Formato: Online Artículo Texto
Lenguaje:English
Publicado: John Wiley and Sons Inc. 2019
Materias:
Acceso en línea:https://www.ncbi.nlm.nih.gov/pmc/articles/PMC6899834/
https://www.ncbi.nlm.nih.gov/pubmed/31211907
http://dx.doi.org/10.1111/ejh.13274
Descripción
Sumario:OBJECTIVE: Epstein‐Barr virus‐positive diffuse large B‐cell lymphoma (EBV(‐pos) DLBCL) is a recently identified entity.
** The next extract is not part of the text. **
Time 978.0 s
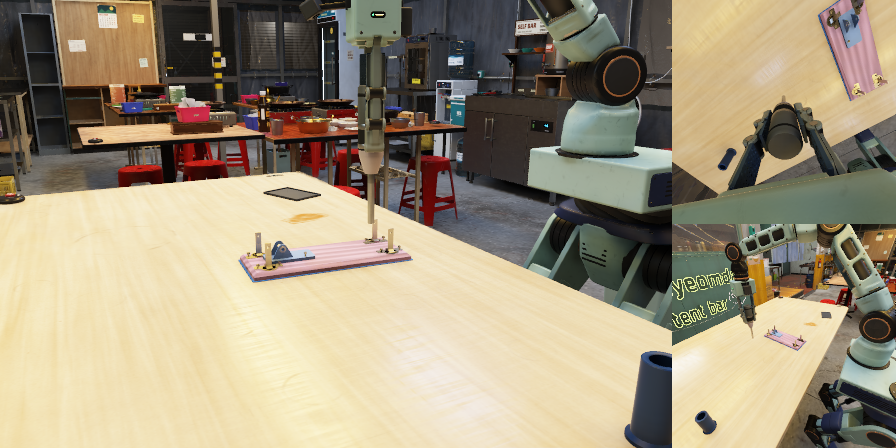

Data regarding outcome to frontline immuno‐chemotherapy are conflicting. Although the prognostic impact of the tumour microenvironment (TME) in EBV(‐neg) DLBCL is well‐established, it remains untested whether the TME influences survival in EBV(‐pos) DLBCL. There are no data with new digital gene expression technologies that simultaneously interrogate the virus, B cells and the tumour microenvironment (TME). METHODS: We used the NanoString™ platform in a population‐based cohort of 433 patients to establish if the technology could detect EBV in the tumour biopsies and to investigate the influence that EBV has on the complex tumour microenvironment of DLBCL. RESULTS: Incidence of EBV(‐pos) DLBCL was 6.9% with 5‐year survival of 65% vs 82% in EBV(‐neg) DLBCL (P = 0.018). EBV(‐pos) tissues had similar expression of T‐cell genes compared to EBV(‐neg) DLBCL but higher levels of the antigen‐presenting molecule B2M. This was countered by elevated PD‐L1, PD‐L2, LAG3 and TIM3 immune checkpoints and a higher CD163/CD68 “M2” macrophage score. CONCLUSION: In EBV(‐pos) DLBCL, the TME is immuno‐tolerogenic and may explain the poor outcomes seen in this subtype of DLBCL.